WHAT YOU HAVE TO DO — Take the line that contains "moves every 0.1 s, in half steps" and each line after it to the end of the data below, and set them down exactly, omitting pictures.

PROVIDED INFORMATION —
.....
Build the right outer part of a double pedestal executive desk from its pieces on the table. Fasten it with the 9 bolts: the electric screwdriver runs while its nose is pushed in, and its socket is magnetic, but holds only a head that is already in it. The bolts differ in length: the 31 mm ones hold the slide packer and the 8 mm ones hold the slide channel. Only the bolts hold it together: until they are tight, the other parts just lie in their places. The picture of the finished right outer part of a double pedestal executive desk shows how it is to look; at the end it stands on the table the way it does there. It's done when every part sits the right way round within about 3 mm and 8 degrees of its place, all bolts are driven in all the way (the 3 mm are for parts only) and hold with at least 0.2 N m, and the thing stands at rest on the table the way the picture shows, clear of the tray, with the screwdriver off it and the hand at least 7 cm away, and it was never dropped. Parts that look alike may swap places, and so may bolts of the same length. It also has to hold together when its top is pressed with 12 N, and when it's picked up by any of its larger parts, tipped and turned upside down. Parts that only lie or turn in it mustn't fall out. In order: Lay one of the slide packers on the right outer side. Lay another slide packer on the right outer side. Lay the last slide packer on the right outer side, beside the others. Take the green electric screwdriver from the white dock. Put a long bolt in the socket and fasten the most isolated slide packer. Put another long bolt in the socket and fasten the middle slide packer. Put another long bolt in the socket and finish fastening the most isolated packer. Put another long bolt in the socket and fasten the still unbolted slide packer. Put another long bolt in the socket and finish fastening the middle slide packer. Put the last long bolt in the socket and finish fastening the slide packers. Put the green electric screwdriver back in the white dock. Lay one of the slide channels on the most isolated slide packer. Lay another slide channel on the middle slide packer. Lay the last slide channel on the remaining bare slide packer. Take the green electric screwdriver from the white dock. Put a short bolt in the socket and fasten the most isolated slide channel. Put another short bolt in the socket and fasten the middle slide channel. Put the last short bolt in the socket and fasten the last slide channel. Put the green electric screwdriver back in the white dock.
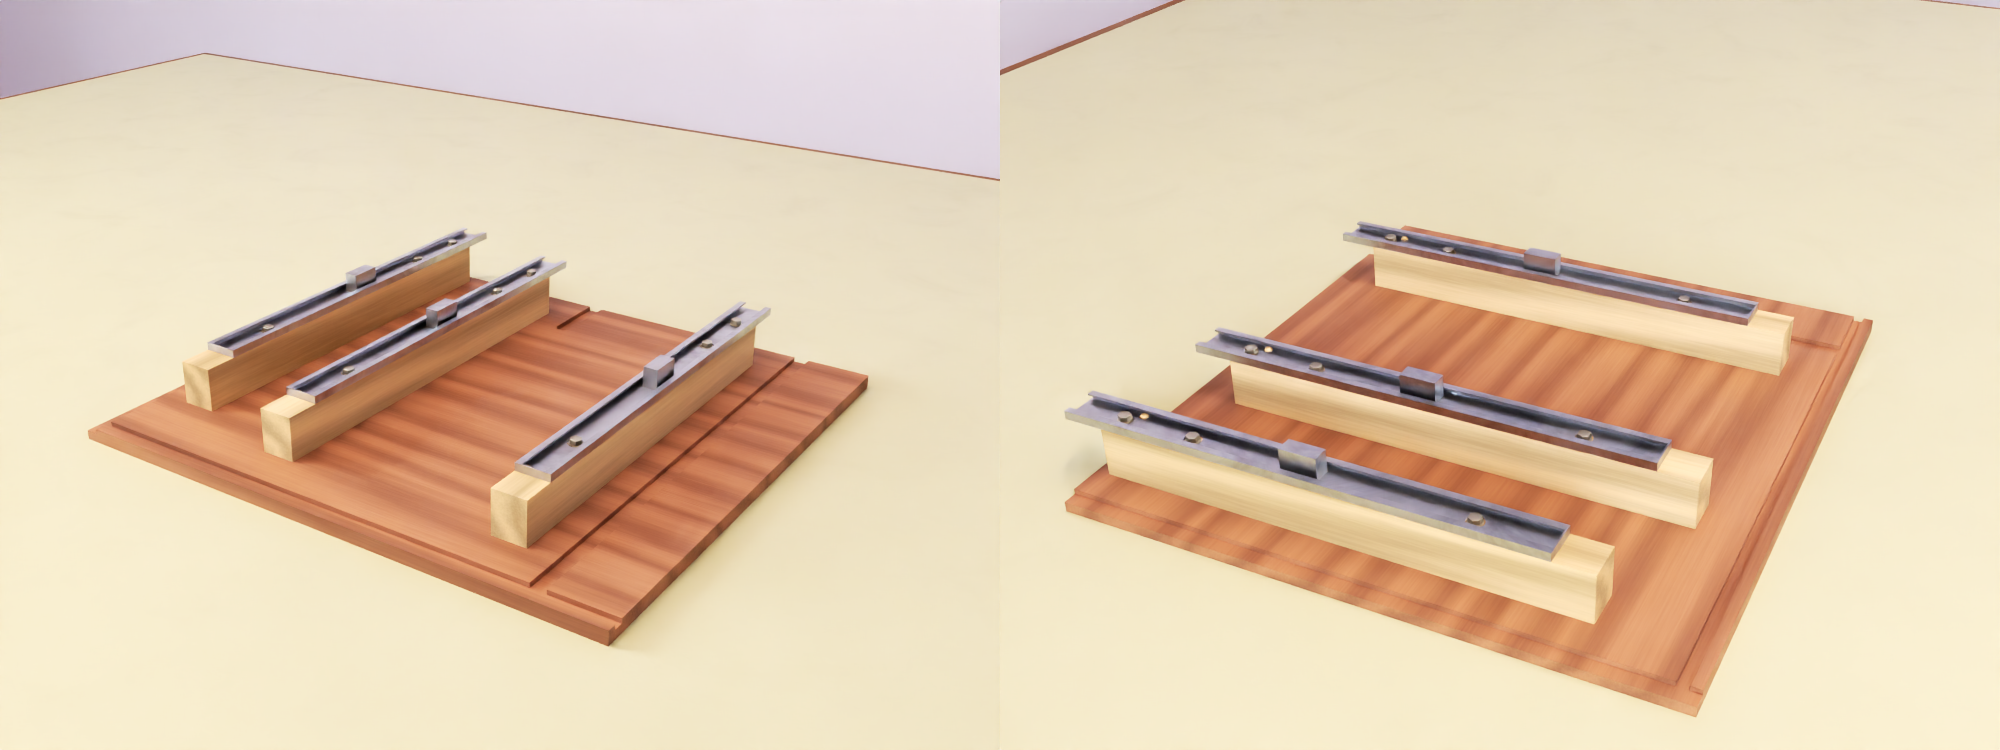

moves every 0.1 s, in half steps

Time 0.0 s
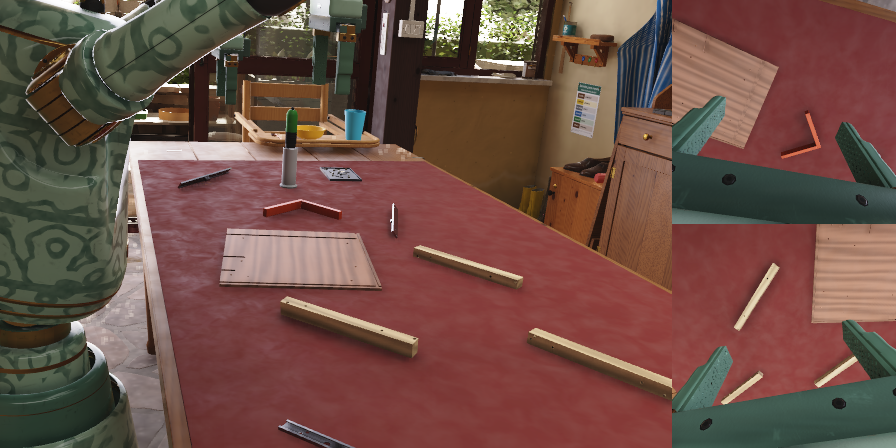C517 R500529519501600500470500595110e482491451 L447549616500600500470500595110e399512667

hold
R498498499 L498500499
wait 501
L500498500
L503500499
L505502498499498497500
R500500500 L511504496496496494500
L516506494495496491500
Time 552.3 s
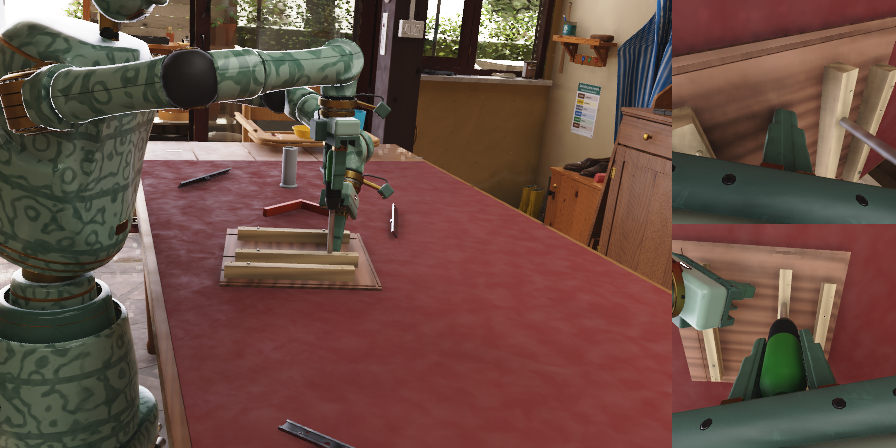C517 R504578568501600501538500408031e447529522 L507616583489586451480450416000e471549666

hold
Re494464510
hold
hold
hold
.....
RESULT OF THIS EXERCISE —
moves every 0.1 s, in half steps

Time 0.0 s
C517 R500529519501600500470500595110e482491451 L447549616500600500470500595110e399512667

hold
R498498499 L498500499
wait 501
L500498500
L503500499
L505502498499498497500
R500500500 L511504496496496494500
L516506494495496491500
Time 552.3 s
C517 R504578568501600501538500408031e447529522 L507616583489586451480450416000e471549666

hold
Re494464510
hold
hold
hold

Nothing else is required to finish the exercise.